[linux-elitists] web server software for tarpitting?

Karsten M. Self karsten@linuxmafia.com
Fri Feb 15 11:50:06 PST 2008

on Thu, Feb 14, 2008 at 07:14:37PM -0800, Gerald Oskoboiny (gerald@impressive.net) wrote:
> * Karsten M. Self <karsten@linuxmafia.com> [2008-02-12 13:21-0800]
> >on Tue, Feb 12, 2008 at 10:33:17AM -0800, Gerald Oskoboiny (gerald@impressive.net) wrote:
> >> I'd expect most medium/large sites have some kind of defensive
> >> measures in place to deal with abuse.
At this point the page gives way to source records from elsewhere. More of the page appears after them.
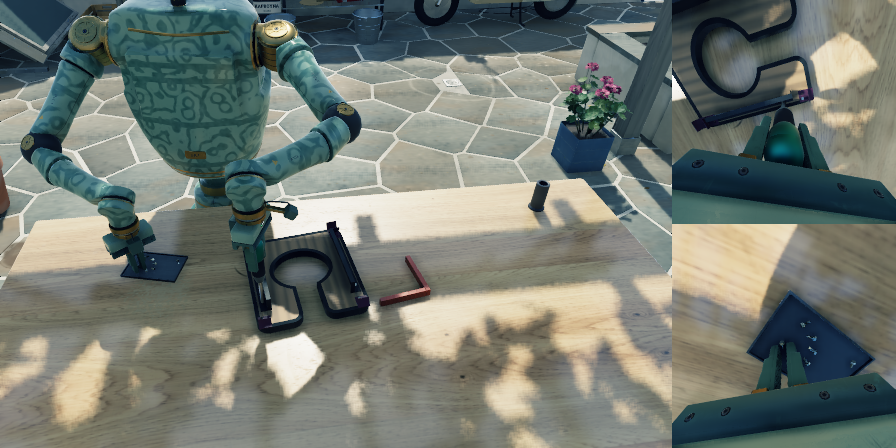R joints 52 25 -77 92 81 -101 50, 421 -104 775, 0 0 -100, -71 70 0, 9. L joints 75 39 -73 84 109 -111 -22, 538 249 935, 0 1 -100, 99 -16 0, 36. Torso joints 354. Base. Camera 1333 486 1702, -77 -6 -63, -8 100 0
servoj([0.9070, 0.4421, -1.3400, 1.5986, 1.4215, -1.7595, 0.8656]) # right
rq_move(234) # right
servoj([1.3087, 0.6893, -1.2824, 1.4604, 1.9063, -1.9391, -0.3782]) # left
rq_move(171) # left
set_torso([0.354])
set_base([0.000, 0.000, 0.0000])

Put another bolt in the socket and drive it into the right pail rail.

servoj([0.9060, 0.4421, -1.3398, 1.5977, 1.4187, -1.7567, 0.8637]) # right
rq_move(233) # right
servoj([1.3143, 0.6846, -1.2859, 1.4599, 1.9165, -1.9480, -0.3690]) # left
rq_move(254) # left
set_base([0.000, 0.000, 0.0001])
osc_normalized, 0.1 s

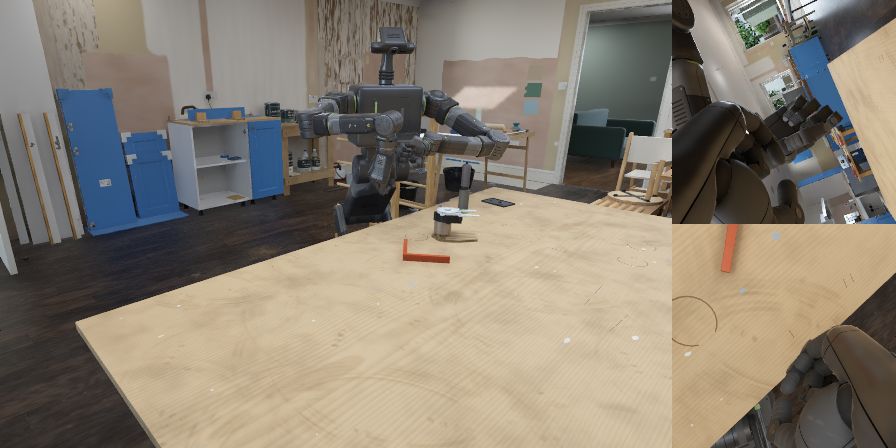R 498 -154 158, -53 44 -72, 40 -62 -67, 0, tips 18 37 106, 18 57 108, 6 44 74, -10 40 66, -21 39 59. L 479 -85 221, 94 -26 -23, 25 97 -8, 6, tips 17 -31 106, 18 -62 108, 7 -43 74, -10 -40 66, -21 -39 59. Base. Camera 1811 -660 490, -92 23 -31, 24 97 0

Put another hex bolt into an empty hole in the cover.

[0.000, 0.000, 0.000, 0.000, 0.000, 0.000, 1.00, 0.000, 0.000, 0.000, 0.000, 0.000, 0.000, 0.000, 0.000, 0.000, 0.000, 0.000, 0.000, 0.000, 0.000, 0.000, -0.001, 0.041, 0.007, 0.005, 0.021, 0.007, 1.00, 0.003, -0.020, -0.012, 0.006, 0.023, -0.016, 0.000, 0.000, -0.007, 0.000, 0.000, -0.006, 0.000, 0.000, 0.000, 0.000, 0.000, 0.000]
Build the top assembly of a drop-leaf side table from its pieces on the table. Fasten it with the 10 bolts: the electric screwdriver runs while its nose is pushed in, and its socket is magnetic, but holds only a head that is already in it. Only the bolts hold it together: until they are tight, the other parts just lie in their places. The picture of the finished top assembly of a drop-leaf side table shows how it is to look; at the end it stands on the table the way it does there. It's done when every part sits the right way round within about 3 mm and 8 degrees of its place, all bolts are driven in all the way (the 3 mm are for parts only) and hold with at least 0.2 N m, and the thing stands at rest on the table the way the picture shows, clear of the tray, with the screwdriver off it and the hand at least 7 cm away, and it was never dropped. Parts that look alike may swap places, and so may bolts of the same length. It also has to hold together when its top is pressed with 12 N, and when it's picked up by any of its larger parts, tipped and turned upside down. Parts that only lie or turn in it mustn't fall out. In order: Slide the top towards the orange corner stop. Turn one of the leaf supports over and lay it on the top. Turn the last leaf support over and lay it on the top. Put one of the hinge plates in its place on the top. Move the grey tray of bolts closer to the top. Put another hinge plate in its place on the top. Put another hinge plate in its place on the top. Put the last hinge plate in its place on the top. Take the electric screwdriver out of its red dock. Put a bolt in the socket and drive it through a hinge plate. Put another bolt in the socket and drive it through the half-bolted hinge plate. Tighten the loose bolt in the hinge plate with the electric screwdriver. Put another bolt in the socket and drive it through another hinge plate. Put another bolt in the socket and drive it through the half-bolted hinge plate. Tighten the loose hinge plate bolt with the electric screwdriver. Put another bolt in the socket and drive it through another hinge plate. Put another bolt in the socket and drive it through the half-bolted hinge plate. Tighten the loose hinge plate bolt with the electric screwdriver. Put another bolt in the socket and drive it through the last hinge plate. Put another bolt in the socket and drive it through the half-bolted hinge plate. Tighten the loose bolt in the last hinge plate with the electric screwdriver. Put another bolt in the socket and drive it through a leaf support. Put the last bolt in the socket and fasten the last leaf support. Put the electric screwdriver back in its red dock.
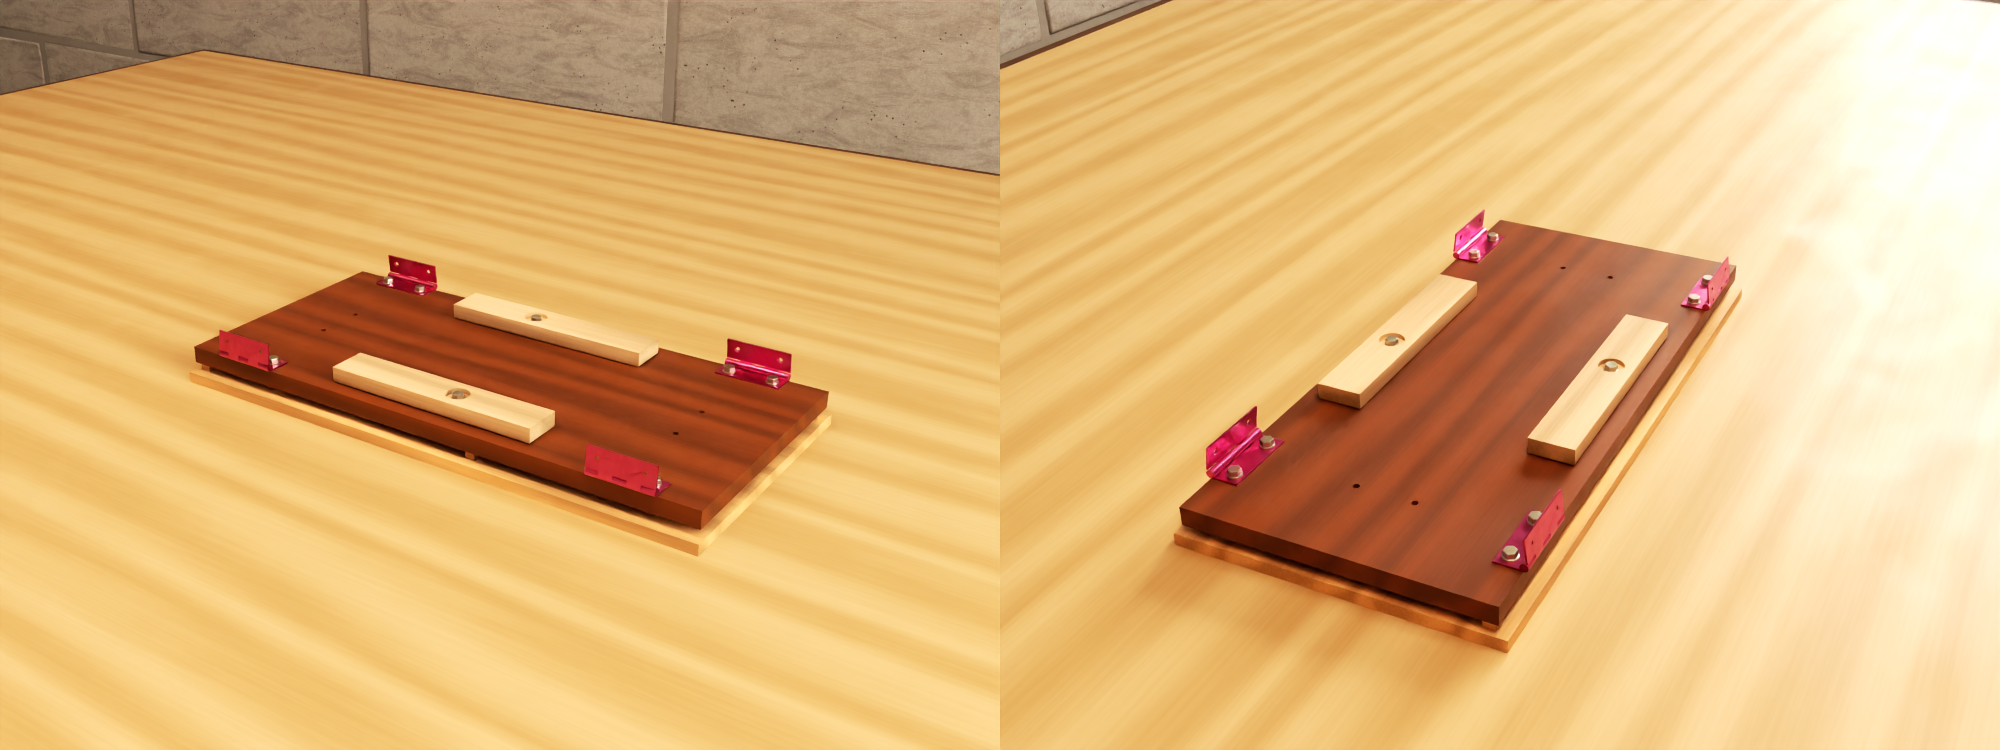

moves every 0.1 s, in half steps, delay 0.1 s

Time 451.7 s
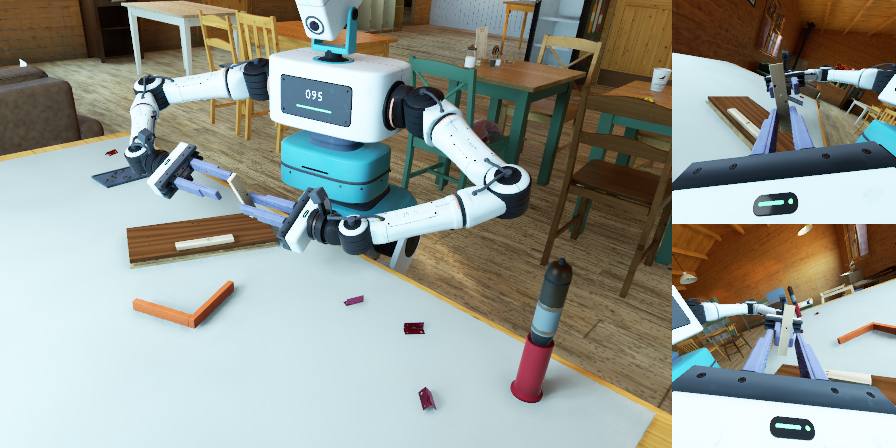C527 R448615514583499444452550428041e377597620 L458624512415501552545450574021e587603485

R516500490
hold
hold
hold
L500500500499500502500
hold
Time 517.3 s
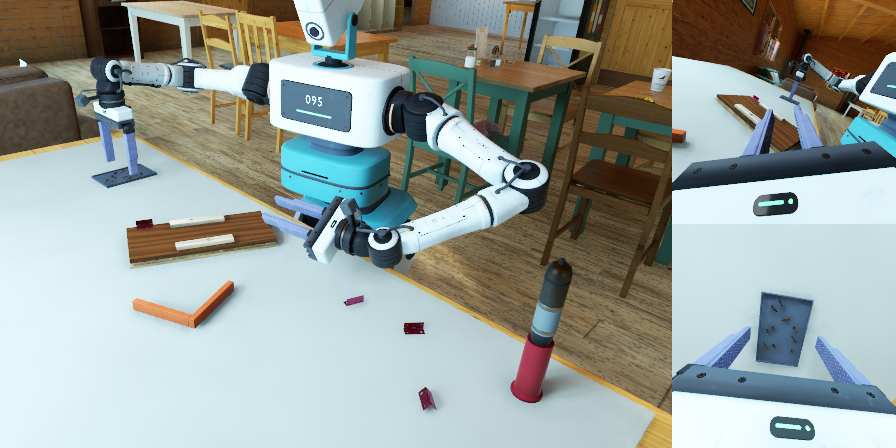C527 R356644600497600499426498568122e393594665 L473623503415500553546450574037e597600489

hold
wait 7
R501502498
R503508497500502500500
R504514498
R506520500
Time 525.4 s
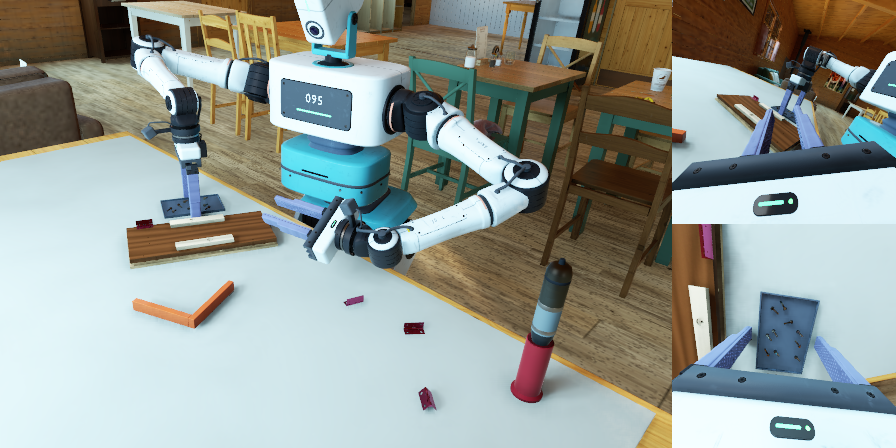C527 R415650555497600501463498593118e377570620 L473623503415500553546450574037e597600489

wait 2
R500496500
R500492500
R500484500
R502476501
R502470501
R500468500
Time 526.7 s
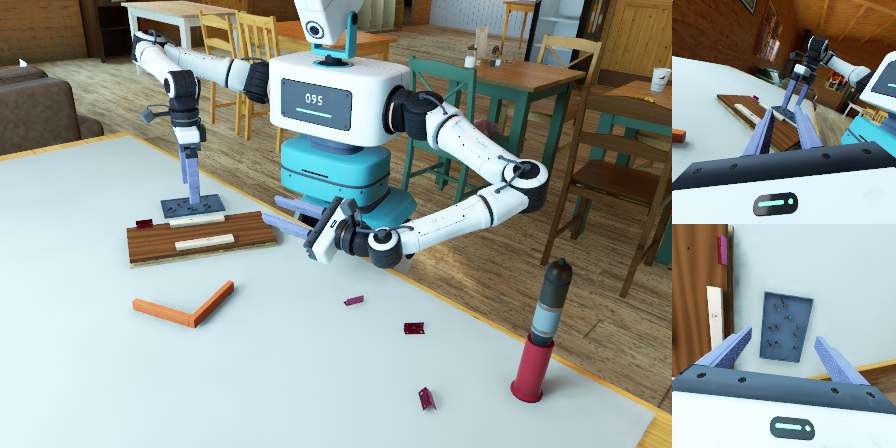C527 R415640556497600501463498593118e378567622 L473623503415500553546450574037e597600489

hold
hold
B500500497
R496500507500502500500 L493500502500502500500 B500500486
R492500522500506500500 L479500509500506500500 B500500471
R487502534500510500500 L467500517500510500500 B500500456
Google and Wikipedia block all
> >> access from generic user-agents like Java/x and Python-urllib/x.
> >
> >Just out of curiosity, what's the user-agent distribution on this
> >traffic?
> >
> >  - Are we dealing with poorly-written end-user software (browsers and
> >    the like)?  Are these typically proprietary or Free Software?  Are
> >    you getting hammered on account of legacy proprietary software,
> >    non-standards-compliant FS tools?
> It can be hard to tell which UAs are responsible because most of
> the User-Agent headers are the defaults sent by whatever HTTP
> libraries people are using, so there are lots of generic ones
> like MSIE and Java/1.x.
> The top UAs based on about 24 hours of traffic to one of our
> mirrors recently:
>      3660301 MSIE 7.0
>      3474785 MSIE 6.0
>      1815157 Java
>      1599825 -
>       315645 MSIE 5.01
>        77656 Python-urllib
>        54740 Mozilla
>        45962 Novasoft NetPlayer
>        22780 libosp 1.5
>        18225 MSIE 5.0
> (counting hits for .dtd/ent/mod/xsd files)
> The MSIE hits seem to be from MSIE-the-http-stack, not
> MSIE-the-browser. I haven't seen any evidence of IE downloading
> this stuff on its own, there's usually some broken toolbar or
> other app involved.

Possibly.  Sounds in general though that talking to the dev folks at
MSFT and for Java might address a fair portion of your problem ...
> A few more numbers: (again from 24 hours on one mirror)
> 398132 unique IP addrs requested at least one of these files,
>   1510 IP addrs made more than 1000 such requests,
>    256 IP addrs made more than 5000 such requests.
> Half the requests were made by the top 1174 IP addresses.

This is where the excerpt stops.